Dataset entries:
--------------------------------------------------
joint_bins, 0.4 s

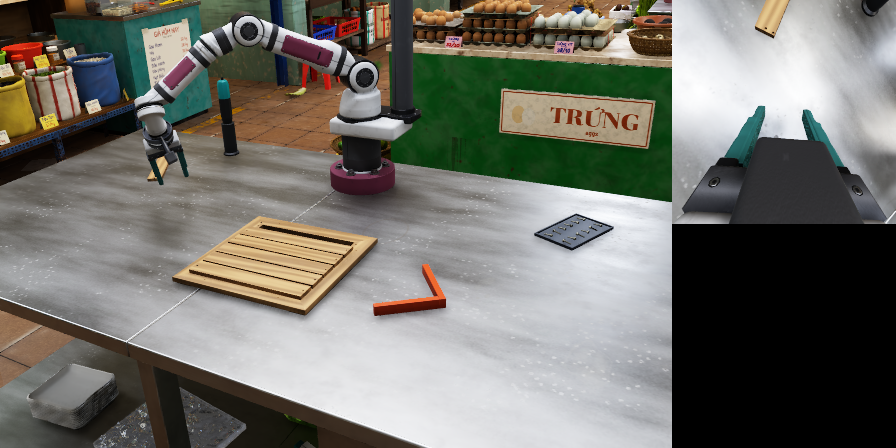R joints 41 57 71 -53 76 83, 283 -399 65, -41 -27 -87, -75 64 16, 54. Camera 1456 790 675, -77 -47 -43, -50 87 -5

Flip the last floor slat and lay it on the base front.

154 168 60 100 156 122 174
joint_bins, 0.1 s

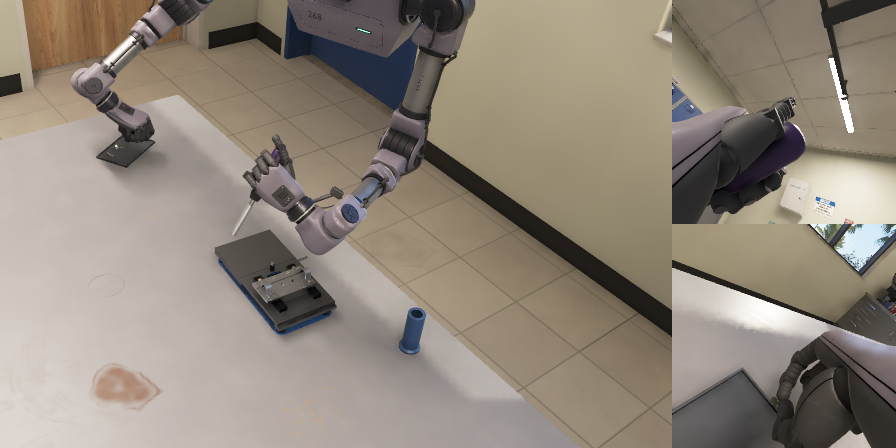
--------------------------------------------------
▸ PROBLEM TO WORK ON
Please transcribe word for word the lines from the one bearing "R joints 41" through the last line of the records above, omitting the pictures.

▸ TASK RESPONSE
R joints 41 57 71 -53 76 83, 283 -399 65, -41 -27 -87, -75 64 16, 54. Camera 1456 790 675, -77 -47 -43, -50 87 -5

Flip the last floor slat and lay it on the base front.

154 168 60 100 156 122 174
joint_bins, 0.1 s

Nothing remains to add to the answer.